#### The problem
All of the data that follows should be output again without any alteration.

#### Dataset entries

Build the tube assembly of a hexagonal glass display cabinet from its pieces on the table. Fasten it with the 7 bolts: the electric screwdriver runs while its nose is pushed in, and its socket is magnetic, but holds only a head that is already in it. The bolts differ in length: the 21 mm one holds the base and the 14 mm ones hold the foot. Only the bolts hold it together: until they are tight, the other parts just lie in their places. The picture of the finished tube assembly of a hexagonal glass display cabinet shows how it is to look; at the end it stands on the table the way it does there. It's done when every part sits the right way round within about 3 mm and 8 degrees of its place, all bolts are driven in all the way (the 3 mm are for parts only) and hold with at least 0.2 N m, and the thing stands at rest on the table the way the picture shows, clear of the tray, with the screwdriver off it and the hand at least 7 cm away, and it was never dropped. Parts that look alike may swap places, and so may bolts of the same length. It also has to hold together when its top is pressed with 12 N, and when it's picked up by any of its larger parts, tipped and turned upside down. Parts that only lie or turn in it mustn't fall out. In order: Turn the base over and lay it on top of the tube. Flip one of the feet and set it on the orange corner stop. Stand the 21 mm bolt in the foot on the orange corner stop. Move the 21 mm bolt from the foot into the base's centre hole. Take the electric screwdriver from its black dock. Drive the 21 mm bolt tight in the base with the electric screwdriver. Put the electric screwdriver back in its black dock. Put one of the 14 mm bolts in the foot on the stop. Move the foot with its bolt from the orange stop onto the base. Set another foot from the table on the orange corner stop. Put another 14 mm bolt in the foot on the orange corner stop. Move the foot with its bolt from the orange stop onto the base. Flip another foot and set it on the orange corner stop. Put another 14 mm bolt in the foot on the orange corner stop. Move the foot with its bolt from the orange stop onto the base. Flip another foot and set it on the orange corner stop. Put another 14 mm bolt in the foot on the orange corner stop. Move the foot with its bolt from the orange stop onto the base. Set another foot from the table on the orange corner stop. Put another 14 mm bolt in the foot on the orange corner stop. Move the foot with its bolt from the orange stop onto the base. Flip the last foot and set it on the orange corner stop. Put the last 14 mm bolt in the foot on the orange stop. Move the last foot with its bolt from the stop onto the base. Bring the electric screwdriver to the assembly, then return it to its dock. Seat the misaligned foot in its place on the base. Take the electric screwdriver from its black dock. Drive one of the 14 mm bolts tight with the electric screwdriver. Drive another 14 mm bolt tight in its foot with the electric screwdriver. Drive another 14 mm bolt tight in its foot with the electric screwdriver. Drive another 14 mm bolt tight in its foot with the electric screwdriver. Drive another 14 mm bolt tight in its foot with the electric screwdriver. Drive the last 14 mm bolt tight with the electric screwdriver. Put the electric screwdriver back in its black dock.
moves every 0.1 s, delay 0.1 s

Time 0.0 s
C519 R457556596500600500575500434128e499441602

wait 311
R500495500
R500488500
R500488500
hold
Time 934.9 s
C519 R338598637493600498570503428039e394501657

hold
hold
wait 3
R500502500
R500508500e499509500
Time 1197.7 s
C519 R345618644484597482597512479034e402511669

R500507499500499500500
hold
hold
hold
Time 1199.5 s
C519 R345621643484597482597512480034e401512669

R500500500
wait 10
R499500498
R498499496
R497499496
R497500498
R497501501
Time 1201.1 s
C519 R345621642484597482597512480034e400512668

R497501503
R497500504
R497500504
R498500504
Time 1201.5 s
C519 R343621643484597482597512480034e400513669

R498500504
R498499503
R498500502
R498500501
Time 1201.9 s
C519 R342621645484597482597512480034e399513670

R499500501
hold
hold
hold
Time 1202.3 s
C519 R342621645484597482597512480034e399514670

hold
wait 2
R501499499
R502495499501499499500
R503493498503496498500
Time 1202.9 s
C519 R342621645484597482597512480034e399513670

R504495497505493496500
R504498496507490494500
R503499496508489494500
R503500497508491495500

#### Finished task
Build the tube assembly of a hexagonal glass display cabinet from its pieces on the table. Fasten it with the 7 bolts: the electric screwdriver runs while its nose is pushed in, and its socket is magnetic, but holds only a head that is already in it. The bolts differ in length: the 21 mm one holds the base and the 14 mm ones hold the foot. Only the bolts hold it together: until they are tight, the other parts just lie in their places. The picture of the finished tube assembly of a hexagonal glass display cabinet shows how it is to look; at the end it stands on the table the way it does there. It's done when every part sits the right way round within about 3 mm and 8 degrees of its place, all bolts are driven in all the way (the 3 mm are for parts only) and hold with at least 0.2 N m, and the thing stands at rest on the table the way the picture shows, clear of the tray, with the screwdriver off it and the hand at least 7 cm away, and it was never dropped. Parts that look alike may swap places, and so may bolts of the same length. It also has to hold together when its top is pressed with 12 N, and when it's picked up by any of its larger parts, tipped and turned upside down. Parts that only lie or turn in it mustn't fall out. In order: Turn the base over and lay it on top of the tube. Flip one of the feet and set it on the orange corner stop. Stand the 21 mm bolt in the foot on the orange corner stop. Move the 21 mm bolt from the foot into the base's centre hole. Take the electric screwdriver from its black dock. Drive the 21 mm bolt tight in the base with the electric screwdriver. Put the electric screwdriver back in its black dock. Put one of the 14 mm bolts in the foot on the stop. Move the foot with its bolt from the orange stop onto the base. Set another foot from the table on the orange corner stop. Put another 14 mm bolt in the foot on the orange corner stop. Move the foot with its bolt from the orange stop onto the base. Flip another foot and set it on the orange corner stop. Put another 14 mm bolt in the foot on the orange corner stop. Move the foot with its bolt from the orange stop onto the base. Flip another foot and set it on the orange corner stop. Put another 14 mm bolt in the foot on the orange corner stop. Move the foot with its bolt from the orange stop onto the base. Set another foot from the table on the orange corner stop. Put another 14 mm bolt in the foot on the orange corner stop. Move the foot with its bolt from the orange stop onto the base. Flip the last foot and set it on the orange corner stop. Put the last 14 mm bolt in the foot on the orange stop. Move the last foot with its bolt from the stop onto the base. Bring the electric screwdriver to the assembly, then return it to its dock. Seat the misaligned foot in its place on the base. Take the electric screwdriver from its black dock. Drive one of the 14 mm bolts tight with the electric screwdriver. Drive another 14 mm bolt tight in its foot with the electric screwdriver. Drive another 14 mm bolt tight in its foot with the electric screwdriver. Drive another 14 mm bolt tight in its foot with the electric screwdriver. Drive another 14 mm bolt tight in its foot with the electric screwdriver. Drive the last 14 mm bolt tight with the electric screwdriver. Put the electric screwdriver back in its black dock.
moves every 0.1 s, delay 0.1 s

Time 0.0 s
C519 R457556596500600500575500434128e499441602

wait 311
R500495500
R500488500
R500488500
hold
Time 934.9 s
C519 R338598637493600498570503428039e394501657

hold
hold
wait 3
R500502500
R500508500e499509500
Time 1197.7 s
C519 R345618644484597482597512479034e402511669

R500507499500499500500
hold
hold
hold
Time 1199.5 s
C519 R345621643484597482597512480034e401512669

R500500500
wait 10
R499500498
R498499496
R497499496
R497500498
R497501501
Time 1201.1 s
C519 R345621642484597482597512480034e400512668

R497501503
R497500504
R497500504
R498500504
Time 1201.5 s
C519 R343621643484597482597512480034e400513669

R498500504
R498499503
R498500502
R498500501
Time 1201.9 s
C519 R342621645484597482597512480034e399513670

R499500501
hold
hold
hold
Time 1202.3 s
C519 R342621645484597482597512480034e399514670

hold
wait 2
R501499499
R502495499501499499500
R503493498503496498500
Time 1202.9 s
C519 R342621645484597482597512480034e399513670

R504495497505493496500
R504498496507490494500
R503499496508489494500
R503500497508491495500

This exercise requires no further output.